Implementing efficient and nature-friendly solutions is crucial in our fight against climate change. Greening low-income neighborhoods in major urban centers keeps them cool during heat waves, reducing socioeconomic inequalities in health risks. But this action also filters air pollution; and absorbs precipitation to prevent flooding, making neighborhoods more climate resilient. It provides places where people can be in nature, improving both our physical and mental health; it increases habitats for biodiversity; and it even absorbs carbon. That’s at least six wins. Other solutions, ranging from investing in public transport to climate-smart agriculture, have similar benefits for health and well-being, as well as for pollution, biodiversity and climate.
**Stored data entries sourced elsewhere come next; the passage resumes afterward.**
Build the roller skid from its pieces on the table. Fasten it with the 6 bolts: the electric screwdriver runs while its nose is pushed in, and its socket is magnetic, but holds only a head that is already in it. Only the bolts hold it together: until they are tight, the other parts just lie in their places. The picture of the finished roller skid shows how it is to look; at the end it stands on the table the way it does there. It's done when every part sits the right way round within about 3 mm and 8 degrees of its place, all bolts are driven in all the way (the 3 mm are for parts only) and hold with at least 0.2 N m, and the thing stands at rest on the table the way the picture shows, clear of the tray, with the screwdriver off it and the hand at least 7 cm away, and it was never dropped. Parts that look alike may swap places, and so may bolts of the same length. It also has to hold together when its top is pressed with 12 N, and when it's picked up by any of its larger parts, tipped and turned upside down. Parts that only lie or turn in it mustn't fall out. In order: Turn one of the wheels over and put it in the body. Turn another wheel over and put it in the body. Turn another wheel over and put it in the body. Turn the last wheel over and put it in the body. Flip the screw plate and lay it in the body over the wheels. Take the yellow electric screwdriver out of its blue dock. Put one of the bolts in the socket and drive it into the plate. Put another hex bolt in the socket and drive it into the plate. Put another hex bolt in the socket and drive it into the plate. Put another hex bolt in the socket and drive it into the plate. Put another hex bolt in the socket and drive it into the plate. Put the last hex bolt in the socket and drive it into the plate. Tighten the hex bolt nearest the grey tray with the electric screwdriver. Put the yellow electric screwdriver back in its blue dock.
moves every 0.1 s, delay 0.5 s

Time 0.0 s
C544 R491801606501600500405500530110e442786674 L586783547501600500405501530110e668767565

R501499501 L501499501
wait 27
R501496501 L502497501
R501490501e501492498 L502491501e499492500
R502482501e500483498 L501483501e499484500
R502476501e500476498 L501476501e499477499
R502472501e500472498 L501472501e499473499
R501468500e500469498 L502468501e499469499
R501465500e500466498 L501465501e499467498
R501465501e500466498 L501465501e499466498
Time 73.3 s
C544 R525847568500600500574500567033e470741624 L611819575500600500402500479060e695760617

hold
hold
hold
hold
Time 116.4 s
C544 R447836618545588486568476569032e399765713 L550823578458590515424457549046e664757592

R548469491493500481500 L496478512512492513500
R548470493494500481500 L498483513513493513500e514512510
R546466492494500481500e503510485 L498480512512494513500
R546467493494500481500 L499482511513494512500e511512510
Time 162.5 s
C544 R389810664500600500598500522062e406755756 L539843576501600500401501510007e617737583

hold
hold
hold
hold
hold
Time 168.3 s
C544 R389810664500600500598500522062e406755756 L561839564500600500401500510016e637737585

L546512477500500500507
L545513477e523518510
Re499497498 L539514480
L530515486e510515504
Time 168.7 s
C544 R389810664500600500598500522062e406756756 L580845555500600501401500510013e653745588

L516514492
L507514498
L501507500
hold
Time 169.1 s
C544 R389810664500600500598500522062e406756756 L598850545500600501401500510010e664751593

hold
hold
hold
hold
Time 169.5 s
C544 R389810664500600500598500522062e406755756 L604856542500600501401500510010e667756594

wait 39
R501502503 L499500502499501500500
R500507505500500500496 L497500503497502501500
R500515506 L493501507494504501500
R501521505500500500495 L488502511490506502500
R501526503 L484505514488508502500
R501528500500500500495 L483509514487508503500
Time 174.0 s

Tackling the pollution, climate and biodiversity crises that stand between us and a better future is the biggest and most complex challenge we have ever faced. It demands an equally ambitious response from all of us: from the world’s largest countries and companies to each of us as individuals able to raise our voices to advocate for the changes we need.
Events such as Earth Day in April and world biodiversity day in May will serve as powerful reminders that the crises we face are just different sides of the same coin. This is why I constantly strive to move beyond the artificial silos we impose on ourselves and others and focus on the end goal: to save ourselves and all who share our House. Our future is in our hands and together, I know, we can turn the tide.
This is an opinion and analytical article, and the opinions expressed by the author or authors are not necessarily those of American scientist.